Conocida como Epipedobates anthonyi, este diminuto anfibio venenoso mide entre 19 y 26,5 milímetros y habita en el sur de Ecuador y el norte de Perú.

La epibatidina, su toxina, fue hallada en el cuerpo de Navalni, según afirmaron en febrero de 2026 varios países europeos, una versión que fue desmentida por Rusia.

Su aumento de popularidad entre los amantes de las mascotas exóticas ha derivado en una amenaza para estas especies, que a menudo son víctimas del tráfico ilegal.

“Han sido traficadas durante muchos años” y hay especies “amenazadas por la extracción masiva de bosques”, comenta a EFE Andrea Terán, coordinadora del centro de investigación Jambatu, que ha creado Wikiri Sapoparque, un espacio para la crianza de ranas en Quito.

“Al sacar la rana del bosque y llevarla a otro ecosistema, se pueden propagar enfermedades. Lamentablemente, los controles de tráfico de vida silvestre en Ecuador y en otros países de Latinoamérica son muy débiles”, explica Terán, quien ha impulsado un proyecto de ‘biocomercio’ para combatir la venta ilegal de ranas.

Ecuador cuenta con más de 700 especies de ranas, de las cuales 400 están en peligro de extinción. Por ello, Terán considera que es vital “tener una oferta que contrarreste el tráfico ilegal de especies, porque los controles actuales no son efectivos”.

Aunque la rana ‘epipedobates anthonyi’ no está en peligro crítico, sus poblaciones han disminuido, y su atractivo comercial la mantiene bajo vigilancia. Terán aboga por “generar una oferta ética que compita directamente con el mercado ilegal”.
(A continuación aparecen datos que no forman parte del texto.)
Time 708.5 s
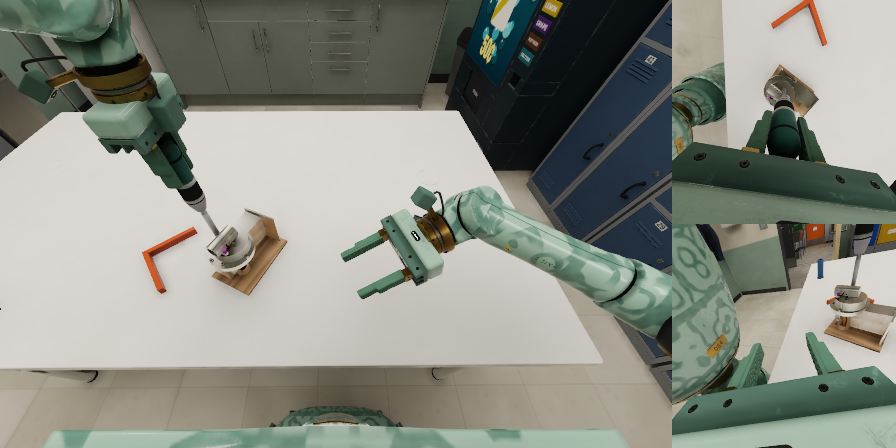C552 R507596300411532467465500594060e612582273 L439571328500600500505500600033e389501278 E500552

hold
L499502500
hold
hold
La economista y ambientalista Lola Guarderas, que en 2010 diseñó un modelo de comercio legal de anfibios criados en laboratorio para Europa y Estados Unidos, señala que la Epipedobates anthonyi fue una de las primeras especies en salir de Ecuador hacia Europa en los años 50, pues “es fácil de reproducir”.

Hasta marzo de 2026 se han vendido 670 ejemplares de este peculiar anfibio, aunque la Oophaga sylvatica es la más demandada, con hasta 1,678 ranas exportadas desde el inicio de la comercialización.
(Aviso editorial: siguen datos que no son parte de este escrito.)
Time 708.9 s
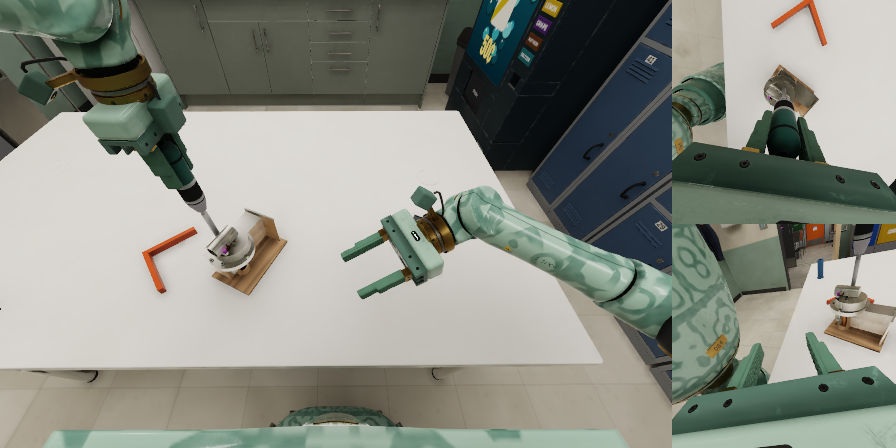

Este interés comercial coexiste con el valor científico que la especie ha generado a lo largo de los años. La epibatidina, presente en su piel, ha sido considerada por su potencial como analgésico, hasta 200 veces más potente que la morfina, aunque su desarrollo farmacéutico fue descartado debido a su alta toxicidad para humanos, explica el ecólogo Mateo Reyes.

“Una sustancia puede ser medicina o veneno dependiendo de la dosis”, afirma Terán, subrayando que el enfoque de los científicos siempre ha estado en su potencial médico, no en su uso letal.